Laboratory testing of samples is now being conducted on site in Bulape. Sample testing turnaround time has also significantly improved, with results now obtained within 4—6 hours, down from 4—5 days previously when samples would be shipped to Kinshasa.

To reduce community transmission as well as safeguard the health workers who are at most risk, a total of 523 frontline health workers in Bulape health zone and contacts have been vaccinated as of 16 September. Six teams are carrying out the vaccination. Around 45,000 additional doses of the Ervebo vaccines have been approved and an initial consignment of 2000 doses has been delivered.

“While we’re witnessing important improvements in the response, we’re still in the early days of the outbreak. A determined action is vital to consolidate these positive steps, gain ground against the virus, end its spread and protect the population,” said Dr Mohamed Janabi, World Health Organization (WHO) Regional Director for Africa.

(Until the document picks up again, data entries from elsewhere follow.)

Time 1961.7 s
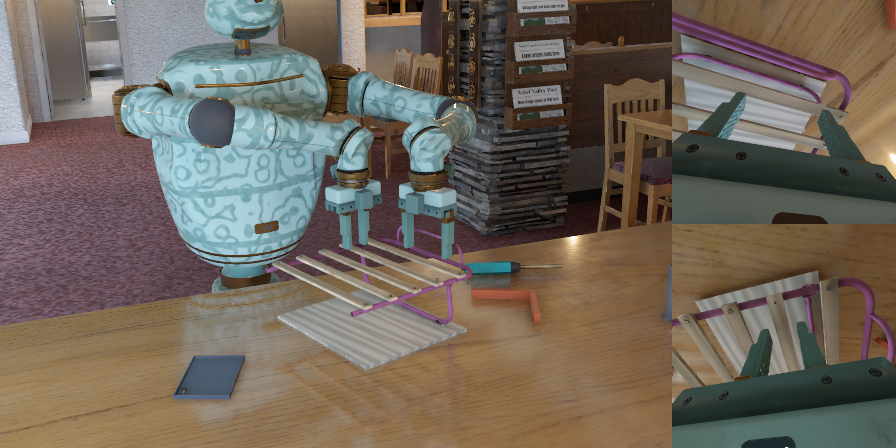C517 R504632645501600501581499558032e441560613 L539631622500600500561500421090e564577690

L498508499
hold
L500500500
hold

WHO and partners, including Médecins Sans Frontières, UNICEF, ALIMA and others, are working closely with the national health authorities to strengthen all key aspects of outbreak response. Logistics, for instance, has been bolstered, with supplies now stockpiled closer to the epicentre. Thanks to support from World Food Programme and the UN peacekeeping mission in the country (MONUSCO), an airbridge has been established, cutting travel time to just hours from several days at the start of the outbreak.

The outbreak has so far affected 14 localities in Bulape, with no cases recorded in other health zones of Kasai Province. A total of 48 cases (38 confirmed and 10 probable), and 31 deaths have been reported as of 17 September. 

“Our aim is to work with the community to disrupt the transmission chain by intensifying disease surveillance in communities, alert management, contact tracing, active case searching and strengthen preparedness efforts in the surrounding health zones and provinces,” said Dr Patrick Okumu Abok, Acting Regional Emergency Director, WHO Regional Office for Africa. 

Genomic analysis has shown close similarity of the current outbreak to one in 1976, suggesting that it is due to a new zoonotic spill-over and not directly linked to previous outbreaks in Kasai Province in 2007and 2008.

Ebola is a severe, often fatal illness affecting humans and other primates. Case fatality rates have varied from 25% to 90% in past outbreaks. Effective treatment is available and if patients receive treatment early, as well as supportive care, their chances of survival improve significantly.